Israel ‘must accept its share of responsibility’ for Gaza war: Australian PM
Australian Prime Minister Anthony Albanese told the UN conference that Gaza is “in the grip of a humanitarian catastrophe” and said Israel “must accept its share of responsibility”.
“Throughout this conflict, Australia has supported calls for a ceasefire because every innocent life matters. Every Israeli life. Every Palestinian life,” he said.
“Tens of thousands of civilians have been killed. Desperate people, including children, denied vital aid. Aid workers killed. Journalists killed trying to bring the truth out.”
Albanese also condemned Israel’s “continued illegal expansion of settlements… and an increase in settler violence” in the occupied West Bank as well as “threats to annex parts of Palestine, and permanently displace the Palestinian people”.
“Such conduct risks putting a two-state solution beyond reach,” he said. “That is where the current road leads. We must choose a different path. We must break this cycle of violence and build something better.”
Two-state solution a ‘security imperative’: Egypt
Egyptian Prime Minister Mostafa Madbouly says the two-state solution is “not just a political choice or a moral obligation” but “a security imperative”. “The only path to a secure and stable Middle East is to guarantee the Palestinian people a right to freedom, dignity and independence,” he said.
Madbouly stressed that Egypt rejected any attempt to displace Palestinians or “liquidate their cause”.
He added that Egypt would host an international reconstruction conference, as soon as a ceasefire was in place, to mobilise funds and “ensure Palestinian people will remain in their land”.
Spain’s PM says no solution possible when Palestinians victim to genocide
Spain’s prime minister, Pedro Sanchez, says a two-state solution is not possible “when the population of one of those two states is the victim of a genocide”.

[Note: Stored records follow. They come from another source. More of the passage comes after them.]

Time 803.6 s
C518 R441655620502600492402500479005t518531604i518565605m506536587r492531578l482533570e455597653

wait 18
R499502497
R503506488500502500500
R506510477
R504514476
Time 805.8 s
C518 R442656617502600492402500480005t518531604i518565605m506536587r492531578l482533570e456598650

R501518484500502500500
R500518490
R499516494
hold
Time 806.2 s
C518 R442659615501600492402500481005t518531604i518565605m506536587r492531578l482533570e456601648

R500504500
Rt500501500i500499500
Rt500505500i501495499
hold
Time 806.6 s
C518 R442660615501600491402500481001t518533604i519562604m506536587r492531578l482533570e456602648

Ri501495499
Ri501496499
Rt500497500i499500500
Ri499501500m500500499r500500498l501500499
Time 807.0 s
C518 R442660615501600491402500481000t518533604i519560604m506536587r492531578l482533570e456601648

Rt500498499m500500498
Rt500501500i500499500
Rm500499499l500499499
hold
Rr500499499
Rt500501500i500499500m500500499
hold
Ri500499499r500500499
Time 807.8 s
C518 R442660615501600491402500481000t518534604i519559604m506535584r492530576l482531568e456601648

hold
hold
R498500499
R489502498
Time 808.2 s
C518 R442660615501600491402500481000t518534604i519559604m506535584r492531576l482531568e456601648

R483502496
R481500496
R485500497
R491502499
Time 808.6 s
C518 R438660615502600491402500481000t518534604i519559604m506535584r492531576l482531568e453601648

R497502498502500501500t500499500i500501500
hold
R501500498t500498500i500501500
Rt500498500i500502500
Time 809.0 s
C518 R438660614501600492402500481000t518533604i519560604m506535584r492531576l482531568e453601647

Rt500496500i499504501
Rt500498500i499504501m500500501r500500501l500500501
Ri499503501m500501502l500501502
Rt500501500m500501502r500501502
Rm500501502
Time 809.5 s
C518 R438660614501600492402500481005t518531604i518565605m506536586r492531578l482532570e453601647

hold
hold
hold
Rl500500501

While he described recognising Palestinian statehood as a “crucial step forward”, he told the summit that ensuring the Palestinian people are able to remain within a Palestinian state is even more urgent than recognising statehood.
“The Palestinian people are being annihilated, [so] in the name of reason, in the name of international law and in the name of human dignity, we have to stop this slaughter,” said Sanchez, noting that “at this precise moment, bombs continue to fall indiscriminately on the civilian population in Gaza”.
He concluded his speech by calling for Palestine to become a “fully fledged member of the United Nations as soon as possible” and for countries to take “immediate… measures to halt the brutality and make peace”.
Recognition of Palestinian statehood disconnected from reality on the ground
Ines Abdel Razek, the executive director of the Palestine Institute for Public Diplomacy, says the recognition of Palestinian statehood by Western countries was “long overdue” and comes at a time when it is increasingly disconnected from the reality on the ground.
Abdel Razek said the move will do little to “prevent Israel from destroying the very state that [governments have] recognised” unless they take meaningful measures to halt Israeli PM Benjamin Netanyahu’s government.
The analyst added that the recognition was likely greenlit by Western leaders to “self-aggrandise” and decrease public pressure within civil societies, rather than trigger meaningful changes on the ground.